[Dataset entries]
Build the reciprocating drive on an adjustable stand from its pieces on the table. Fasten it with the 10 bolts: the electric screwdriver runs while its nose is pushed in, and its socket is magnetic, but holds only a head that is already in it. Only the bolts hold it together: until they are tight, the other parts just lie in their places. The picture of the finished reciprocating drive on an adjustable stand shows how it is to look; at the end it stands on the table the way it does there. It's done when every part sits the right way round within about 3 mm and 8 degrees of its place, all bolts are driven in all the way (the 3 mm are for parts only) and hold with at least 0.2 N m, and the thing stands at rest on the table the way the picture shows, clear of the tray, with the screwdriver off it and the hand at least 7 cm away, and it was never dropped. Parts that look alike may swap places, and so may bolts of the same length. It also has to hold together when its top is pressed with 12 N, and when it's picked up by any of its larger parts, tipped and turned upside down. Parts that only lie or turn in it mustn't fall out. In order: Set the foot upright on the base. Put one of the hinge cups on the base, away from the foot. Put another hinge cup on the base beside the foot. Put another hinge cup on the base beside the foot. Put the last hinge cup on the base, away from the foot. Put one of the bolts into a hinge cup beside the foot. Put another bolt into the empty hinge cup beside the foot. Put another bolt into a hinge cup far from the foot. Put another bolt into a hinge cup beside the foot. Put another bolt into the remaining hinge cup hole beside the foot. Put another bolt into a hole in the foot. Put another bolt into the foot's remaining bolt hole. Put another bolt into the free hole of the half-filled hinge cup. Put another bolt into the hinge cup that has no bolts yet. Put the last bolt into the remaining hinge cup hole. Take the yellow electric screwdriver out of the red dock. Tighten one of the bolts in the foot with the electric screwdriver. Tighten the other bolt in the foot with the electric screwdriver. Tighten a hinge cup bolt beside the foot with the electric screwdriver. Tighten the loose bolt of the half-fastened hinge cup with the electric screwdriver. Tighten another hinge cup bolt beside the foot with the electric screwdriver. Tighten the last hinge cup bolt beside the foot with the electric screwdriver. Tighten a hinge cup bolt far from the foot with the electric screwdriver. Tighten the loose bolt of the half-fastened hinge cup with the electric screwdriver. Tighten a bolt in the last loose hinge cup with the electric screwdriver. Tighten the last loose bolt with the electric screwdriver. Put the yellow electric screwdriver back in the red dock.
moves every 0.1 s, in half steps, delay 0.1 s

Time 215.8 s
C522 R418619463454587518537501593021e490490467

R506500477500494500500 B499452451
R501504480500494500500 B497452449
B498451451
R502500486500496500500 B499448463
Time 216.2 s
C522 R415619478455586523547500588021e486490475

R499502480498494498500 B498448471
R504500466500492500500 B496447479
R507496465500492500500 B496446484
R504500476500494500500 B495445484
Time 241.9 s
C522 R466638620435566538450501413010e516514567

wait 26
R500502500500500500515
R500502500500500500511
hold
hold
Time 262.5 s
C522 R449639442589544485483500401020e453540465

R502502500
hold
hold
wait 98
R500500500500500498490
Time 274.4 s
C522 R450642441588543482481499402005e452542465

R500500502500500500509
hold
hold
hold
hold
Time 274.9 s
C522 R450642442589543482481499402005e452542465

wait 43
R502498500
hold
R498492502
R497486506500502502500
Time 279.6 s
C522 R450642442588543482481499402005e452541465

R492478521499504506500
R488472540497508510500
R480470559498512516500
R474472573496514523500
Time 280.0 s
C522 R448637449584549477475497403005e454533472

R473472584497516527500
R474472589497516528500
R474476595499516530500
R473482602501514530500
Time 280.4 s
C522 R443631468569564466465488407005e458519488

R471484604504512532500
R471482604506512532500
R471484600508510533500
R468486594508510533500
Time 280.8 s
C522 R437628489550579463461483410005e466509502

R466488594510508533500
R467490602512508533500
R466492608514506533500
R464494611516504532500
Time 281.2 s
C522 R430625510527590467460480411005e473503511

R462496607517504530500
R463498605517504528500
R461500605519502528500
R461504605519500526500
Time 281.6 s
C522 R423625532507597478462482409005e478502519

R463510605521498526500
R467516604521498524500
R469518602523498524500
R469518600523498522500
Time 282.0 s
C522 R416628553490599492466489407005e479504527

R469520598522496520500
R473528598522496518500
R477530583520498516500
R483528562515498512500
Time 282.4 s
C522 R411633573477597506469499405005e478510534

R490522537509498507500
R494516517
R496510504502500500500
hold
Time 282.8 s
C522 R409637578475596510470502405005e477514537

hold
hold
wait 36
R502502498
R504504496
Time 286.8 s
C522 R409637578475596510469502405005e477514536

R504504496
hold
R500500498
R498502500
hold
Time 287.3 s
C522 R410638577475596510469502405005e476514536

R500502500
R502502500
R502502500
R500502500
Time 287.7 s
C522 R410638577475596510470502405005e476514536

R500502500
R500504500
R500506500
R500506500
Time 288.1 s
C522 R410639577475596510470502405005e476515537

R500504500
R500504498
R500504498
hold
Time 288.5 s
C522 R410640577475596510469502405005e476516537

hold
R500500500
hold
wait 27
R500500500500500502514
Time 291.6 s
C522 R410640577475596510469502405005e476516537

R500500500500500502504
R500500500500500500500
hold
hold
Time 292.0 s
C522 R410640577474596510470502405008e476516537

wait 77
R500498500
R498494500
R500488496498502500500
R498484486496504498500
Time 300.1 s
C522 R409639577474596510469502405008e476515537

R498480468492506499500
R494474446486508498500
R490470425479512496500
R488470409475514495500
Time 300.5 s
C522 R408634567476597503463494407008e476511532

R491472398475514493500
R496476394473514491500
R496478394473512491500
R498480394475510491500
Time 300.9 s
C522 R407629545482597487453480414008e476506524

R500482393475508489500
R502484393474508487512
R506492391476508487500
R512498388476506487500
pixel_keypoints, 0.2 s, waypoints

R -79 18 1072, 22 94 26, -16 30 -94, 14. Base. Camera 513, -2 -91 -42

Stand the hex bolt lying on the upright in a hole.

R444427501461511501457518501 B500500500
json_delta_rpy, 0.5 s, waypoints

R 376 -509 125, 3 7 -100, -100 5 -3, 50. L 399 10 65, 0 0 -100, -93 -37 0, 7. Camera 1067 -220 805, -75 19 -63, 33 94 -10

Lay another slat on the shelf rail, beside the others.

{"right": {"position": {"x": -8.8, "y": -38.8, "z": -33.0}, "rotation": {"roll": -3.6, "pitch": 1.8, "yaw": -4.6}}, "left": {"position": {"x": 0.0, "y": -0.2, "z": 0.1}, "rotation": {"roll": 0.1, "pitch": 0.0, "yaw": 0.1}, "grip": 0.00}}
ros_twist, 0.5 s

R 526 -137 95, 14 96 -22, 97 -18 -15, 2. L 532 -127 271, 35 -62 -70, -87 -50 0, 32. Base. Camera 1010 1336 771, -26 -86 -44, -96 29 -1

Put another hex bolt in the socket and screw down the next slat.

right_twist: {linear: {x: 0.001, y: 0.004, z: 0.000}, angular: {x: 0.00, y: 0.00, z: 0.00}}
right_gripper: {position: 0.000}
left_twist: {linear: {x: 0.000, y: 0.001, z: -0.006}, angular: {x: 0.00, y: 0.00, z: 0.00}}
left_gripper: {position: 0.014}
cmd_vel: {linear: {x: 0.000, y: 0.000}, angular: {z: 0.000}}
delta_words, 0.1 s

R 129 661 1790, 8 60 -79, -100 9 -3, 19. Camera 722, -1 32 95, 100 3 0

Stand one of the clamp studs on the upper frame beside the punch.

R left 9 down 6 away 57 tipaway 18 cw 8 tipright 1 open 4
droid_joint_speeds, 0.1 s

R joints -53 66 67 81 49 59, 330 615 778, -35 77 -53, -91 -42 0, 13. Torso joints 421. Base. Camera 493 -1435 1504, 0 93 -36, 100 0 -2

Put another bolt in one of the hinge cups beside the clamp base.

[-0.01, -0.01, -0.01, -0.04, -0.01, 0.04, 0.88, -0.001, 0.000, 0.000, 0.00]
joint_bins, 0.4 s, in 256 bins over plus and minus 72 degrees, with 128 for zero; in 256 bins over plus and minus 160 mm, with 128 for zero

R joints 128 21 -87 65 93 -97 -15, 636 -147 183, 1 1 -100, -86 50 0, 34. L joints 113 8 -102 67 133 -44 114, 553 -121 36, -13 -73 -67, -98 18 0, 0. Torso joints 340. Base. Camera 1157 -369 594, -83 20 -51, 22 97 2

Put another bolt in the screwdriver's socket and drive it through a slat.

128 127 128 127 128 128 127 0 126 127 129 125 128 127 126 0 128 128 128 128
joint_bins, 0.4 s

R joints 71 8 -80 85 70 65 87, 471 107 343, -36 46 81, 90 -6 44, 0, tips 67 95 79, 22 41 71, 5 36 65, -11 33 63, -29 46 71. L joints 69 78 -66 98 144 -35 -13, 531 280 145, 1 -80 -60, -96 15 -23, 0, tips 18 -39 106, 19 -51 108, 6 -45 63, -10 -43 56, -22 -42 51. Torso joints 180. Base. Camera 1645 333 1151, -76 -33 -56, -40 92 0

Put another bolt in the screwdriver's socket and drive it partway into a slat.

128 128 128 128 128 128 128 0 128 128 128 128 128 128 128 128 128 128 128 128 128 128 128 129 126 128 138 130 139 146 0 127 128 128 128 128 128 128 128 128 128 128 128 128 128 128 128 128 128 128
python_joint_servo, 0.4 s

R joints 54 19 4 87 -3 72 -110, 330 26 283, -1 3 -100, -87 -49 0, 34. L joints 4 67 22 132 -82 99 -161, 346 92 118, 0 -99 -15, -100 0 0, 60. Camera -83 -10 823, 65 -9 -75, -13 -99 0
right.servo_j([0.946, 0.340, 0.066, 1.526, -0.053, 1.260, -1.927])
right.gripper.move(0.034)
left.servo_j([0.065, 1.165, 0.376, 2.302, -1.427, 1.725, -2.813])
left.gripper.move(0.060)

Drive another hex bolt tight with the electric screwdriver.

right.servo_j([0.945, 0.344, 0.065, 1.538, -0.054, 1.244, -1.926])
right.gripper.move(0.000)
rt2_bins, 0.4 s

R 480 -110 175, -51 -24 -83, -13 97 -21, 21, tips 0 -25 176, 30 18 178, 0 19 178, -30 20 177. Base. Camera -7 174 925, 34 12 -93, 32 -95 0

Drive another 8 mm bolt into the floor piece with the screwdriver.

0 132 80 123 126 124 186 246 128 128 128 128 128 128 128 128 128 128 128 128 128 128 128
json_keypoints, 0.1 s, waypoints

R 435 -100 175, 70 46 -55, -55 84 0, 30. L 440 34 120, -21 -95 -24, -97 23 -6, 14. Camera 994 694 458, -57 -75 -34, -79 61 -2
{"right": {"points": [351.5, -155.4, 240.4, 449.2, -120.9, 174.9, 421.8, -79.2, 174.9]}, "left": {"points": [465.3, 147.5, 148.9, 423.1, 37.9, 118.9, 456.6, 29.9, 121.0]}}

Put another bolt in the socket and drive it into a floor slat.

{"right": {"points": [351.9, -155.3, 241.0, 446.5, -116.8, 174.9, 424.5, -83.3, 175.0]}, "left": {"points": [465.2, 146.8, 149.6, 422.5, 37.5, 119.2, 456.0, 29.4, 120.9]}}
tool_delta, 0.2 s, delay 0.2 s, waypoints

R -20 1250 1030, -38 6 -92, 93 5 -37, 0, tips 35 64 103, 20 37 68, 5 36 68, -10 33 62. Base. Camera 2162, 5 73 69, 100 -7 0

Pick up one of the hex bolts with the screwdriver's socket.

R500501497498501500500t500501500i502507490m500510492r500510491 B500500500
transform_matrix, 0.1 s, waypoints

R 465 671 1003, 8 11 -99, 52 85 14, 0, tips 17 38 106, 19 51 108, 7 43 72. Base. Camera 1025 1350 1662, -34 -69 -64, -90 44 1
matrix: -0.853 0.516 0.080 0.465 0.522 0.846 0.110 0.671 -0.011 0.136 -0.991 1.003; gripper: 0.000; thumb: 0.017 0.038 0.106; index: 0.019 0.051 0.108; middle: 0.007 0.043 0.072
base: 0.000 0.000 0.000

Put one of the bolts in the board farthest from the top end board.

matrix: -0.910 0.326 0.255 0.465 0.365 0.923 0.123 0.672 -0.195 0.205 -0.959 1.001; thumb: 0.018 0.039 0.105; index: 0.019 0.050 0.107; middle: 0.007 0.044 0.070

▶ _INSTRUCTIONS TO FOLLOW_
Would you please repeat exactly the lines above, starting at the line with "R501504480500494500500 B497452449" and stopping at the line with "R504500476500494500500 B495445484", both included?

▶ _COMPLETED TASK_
R501504480500494500500 B497452449
B498451451
R502500486500496500500 B499448463
Time 216.2 s
C522 R415619478455586523547500588021e486490475

R499502480498494498500 B498448471
R504500466500492500500 B496447479
R507496465500492500500 B496446484
R504500476500494500500 B495445484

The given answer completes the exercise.